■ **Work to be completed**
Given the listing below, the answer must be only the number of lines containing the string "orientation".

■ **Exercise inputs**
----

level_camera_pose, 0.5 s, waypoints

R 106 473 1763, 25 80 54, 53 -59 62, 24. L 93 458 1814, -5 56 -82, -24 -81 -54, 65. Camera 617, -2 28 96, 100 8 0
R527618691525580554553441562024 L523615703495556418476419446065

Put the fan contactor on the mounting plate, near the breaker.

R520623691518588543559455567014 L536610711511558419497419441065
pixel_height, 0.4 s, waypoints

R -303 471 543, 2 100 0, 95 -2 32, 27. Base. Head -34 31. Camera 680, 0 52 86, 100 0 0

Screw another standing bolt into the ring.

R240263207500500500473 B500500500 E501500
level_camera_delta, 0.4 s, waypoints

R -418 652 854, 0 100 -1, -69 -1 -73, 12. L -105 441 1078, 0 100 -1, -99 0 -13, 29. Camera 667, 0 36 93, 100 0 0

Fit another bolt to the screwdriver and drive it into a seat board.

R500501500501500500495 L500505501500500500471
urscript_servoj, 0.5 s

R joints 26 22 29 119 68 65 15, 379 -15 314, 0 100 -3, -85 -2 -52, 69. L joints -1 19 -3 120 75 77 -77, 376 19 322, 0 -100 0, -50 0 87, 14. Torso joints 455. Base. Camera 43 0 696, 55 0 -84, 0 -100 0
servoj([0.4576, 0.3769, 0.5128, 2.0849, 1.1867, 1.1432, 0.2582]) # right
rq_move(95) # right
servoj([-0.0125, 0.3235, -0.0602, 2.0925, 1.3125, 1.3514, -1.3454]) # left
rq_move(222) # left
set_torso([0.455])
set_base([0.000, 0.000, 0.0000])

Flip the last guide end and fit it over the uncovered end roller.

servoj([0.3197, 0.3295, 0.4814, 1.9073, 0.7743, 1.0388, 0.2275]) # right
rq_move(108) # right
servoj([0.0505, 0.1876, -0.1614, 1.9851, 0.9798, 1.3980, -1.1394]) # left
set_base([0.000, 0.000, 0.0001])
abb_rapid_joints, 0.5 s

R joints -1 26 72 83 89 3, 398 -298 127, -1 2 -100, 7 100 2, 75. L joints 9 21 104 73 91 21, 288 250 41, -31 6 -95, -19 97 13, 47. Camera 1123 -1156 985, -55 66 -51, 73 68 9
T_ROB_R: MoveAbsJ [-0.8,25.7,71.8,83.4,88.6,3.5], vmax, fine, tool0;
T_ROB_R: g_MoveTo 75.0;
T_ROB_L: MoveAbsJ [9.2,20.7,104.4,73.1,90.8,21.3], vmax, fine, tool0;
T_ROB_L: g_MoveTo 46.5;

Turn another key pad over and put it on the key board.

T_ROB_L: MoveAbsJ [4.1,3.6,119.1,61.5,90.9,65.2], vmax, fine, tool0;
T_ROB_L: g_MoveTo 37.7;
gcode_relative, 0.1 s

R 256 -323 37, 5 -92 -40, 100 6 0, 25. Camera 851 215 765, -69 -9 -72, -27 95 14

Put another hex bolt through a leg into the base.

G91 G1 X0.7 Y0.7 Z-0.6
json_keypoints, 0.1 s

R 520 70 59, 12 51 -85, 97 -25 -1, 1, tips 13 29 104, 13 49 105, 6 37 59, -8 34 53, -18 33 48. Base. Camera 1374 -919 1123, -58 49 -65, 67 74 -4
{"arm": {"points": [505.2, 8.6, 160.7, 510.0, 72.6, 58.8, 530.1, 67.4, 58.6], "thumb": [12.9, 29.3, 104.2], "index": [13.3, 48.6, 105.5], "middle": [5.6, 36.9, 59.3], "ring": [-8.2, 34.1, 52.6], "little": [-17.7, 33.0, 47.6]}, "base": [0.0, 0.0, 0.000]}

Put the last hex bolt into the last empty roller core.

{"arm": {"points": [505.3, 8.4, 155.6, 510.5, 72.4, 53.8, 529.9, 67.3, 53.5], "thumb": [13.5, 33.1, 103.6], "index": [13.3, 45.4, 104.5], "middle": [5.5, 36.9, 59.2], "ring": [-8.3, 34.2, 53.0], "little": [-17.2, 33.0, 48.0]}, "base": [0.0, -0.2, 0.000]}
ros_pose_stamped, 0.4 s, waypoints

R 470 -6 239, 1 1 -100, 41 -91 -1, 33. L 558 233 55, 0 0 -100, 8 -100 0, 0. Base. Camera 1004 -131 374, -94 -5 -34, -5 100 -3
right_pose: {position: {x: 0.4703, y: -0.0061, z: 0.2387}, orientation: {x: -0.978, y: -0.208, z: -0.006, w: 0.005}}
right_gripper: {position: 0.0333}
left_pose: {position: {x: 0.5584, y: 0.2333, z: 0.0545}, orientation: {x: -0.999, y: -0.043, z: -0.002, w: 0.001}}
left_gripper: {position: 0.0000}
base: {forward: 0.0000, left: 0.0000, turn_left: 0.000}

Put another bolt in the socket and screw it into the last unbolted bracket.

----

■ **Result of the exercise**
2